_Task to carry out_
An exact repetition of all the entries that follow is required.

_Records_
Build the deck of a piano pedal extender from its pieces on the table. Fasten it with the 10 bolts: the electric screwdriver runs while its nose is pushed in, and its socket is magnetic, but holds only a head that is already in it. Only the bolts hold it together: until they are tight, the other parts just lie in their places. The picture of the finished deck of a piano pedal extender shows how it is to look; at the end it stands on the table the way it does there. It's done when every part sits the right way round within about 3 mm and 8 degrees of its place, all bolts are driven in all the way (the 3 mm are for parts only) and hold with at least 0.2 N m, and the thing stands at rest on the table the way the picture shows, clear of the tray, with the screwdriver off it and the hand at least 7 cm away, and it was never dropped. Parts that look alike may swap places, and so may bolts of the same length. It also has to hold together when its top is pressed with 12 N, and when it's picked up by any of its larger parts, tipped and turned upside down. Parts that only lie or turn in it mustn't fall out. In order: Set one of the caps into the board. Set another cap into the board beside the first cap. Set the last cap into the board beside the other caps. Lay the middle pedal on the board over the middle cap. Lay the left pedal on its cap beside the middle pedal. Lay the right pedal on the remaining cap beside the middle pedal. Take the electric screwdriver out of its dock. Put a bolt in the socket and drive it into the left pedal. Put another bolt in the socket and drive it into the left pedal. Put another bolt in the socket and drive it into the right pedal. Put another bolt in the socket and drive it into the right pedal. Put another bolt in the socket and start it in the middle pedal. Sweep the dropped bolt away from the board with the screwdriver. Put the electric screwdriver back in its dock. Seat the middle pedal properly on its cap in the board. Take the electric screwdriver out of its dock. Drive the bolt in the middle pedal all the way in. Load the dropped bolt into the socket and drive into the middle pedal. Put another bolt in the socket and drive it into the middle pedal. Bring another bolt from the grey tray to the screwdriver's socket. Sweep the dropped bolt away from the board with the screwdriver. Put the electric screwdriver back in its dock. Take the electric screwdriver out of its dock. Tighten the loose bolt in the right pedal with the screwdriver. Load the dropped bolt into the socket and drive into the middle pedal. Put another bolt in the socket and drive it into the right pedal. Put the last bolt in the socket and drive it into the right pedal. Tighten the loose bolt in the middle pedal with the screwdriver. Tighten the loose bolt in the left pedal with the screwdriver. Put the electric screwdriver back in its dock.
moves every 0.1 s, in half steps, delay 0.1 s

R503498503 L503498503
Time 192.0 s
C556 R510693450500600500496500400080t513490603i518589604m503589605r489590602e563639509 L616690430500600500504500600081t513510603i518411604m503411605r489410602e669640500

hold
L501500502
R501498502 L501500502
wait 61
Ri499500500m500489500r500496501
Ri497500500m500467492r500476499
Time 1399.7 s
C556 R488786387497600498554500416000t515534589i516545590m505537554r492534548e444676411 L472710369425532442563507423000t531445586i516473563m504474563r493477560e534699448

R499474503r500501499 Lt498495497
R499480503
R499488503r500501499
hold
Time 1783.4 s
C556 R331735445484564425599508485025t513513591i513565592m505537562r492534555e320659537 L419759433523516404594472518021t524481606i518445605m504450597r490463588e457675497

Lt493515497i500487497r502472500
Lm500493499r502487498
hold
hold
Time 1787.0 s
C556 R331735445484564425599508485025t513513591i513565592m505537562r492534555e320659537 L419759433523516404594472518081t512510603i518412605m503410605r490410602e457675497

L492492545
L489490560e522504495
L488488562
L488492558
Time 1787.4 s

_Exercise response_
Build the deck of a piano pedal extender from its pieces on the table. Fasten it with the 10 bolts: the electric screwdriver runs while its nose is pushed in, and its socket is magnetic, but holds only a head that is already in it. Only the bolts hold it together: until they are tight, the other parts just lie in their places. The picture of the finished deck of a piano pedal extender shows how it is to look; at the end it stands on the table the way it does there. It's done when every part sits the right way round within about 3 mm and 8 degrees of its place, all bolts are driven in all the way (the 3 mm are for parts only) and hold with at least 0.2 N m, and the thing stands at rest on the table the way the picture shows, clear of the tray, with the screwdriver off it and the hand at least 7 cm away, and it was never dropped. Parts that look alike may swap places, and so may bolts of the same length. It also has to hold together when its top is pressed with 12 N, and when it's picked up by any of its larger parts, tipped and turned upside down. Parts that only lie or turn in it mustn't fall out. In order: Set one of the caps into the board. Set another cap into the board beside the first cap. Set the last cap into the board beside the other caps. Lay the middle pedal on the board over the middle cap. Lay the left pedal on its cap beside the middle pedal. Lay the right pedal on the remaining cap beside the middle pedal. Take the electric screwdriver out of its dock. Put a bolt in the socket and drive it into the left pedal. Put another bolt in the socket and drive it into the left pedal. Put another bolt in the socket and drive it into the right pedal. Put another bolt in the socket and drive it into the right pedal. Put another bolt in the socket and start it in the middle pedal. Sweep the dropped bolt away from the board with the screwdriver. Put the electric screwdriver back in its dock. Seat the middle pedal properly on its cap in the board. Take the electric screwdriver out of its dock. Drive the bolt in the middle pedal all the way in. Load the dropped bolt into the socket and drive into the middle pedal. Put another bolt in the socket and drive it into the middle pedal. Bring another bolt from the grey tray to the screwdriver's socket. Sweep the dropped bolt away from the board with the screwdriver. Put the electric screwdriver back in its dock. Take the electric screwdriver out of its dock. Tighten the loose bolt in the right pedal with the screwdriver. Load the dropped bolt into the socket and drive into the middle pedal. Put another bolt in the socket and drive it into the right pedal. Put the last bolt in the socket and drive it into the right pedal. Tighten the loose bolt in the middle pedal with the screwdriver. Tighten the loose bolt in the left pedal with the screwdriver. Put the electric screwdriver back in its dock.
moves every 0.1 s, in half steps, delay 0.1 s

R503498503 L503498503
Time 192.0 s
C556 R510693450500600500496500400080t513490603i518589604m503589605r489590602e563639509 L616690430500600500504500600081t513510603i518411604m503411605r489410602e669640500

hold
L501500502
R501498502 L501500502
wait 61
Ri499500500m500489500r500496501
Ri497500500m500467492r500476499
Time 1399.7 s
C556 R488786387497600498554500416000t515534589i516545590m505537554r492534548e444676411 L472710369425532442563507423000t531445586i516473563m504474563r493477560e534699448

R499474503r500501499 Lt498495497
R499480503
R499488503r500501499
hold
Time 1783.4 s
C556 R331735445484564425599508485025t513513591i513565592m505537562r492534555e320659537 L419759433523516404594472518021t524481606i518445605m504450597r490463588e457675497

Lt493515497i500487497r502472500
Lm500493499r502487498
hold
hold
Time 1787.0 s
C556 R331735445484564425599508485025t513513591i513565592m505537562r492534555e320659537 L419759433523516404594472518081t512510603i518412605m503410605r490410602e457675497

L492492545
L489490560e522504495
L488488562
L488492558
Time 1787.4 s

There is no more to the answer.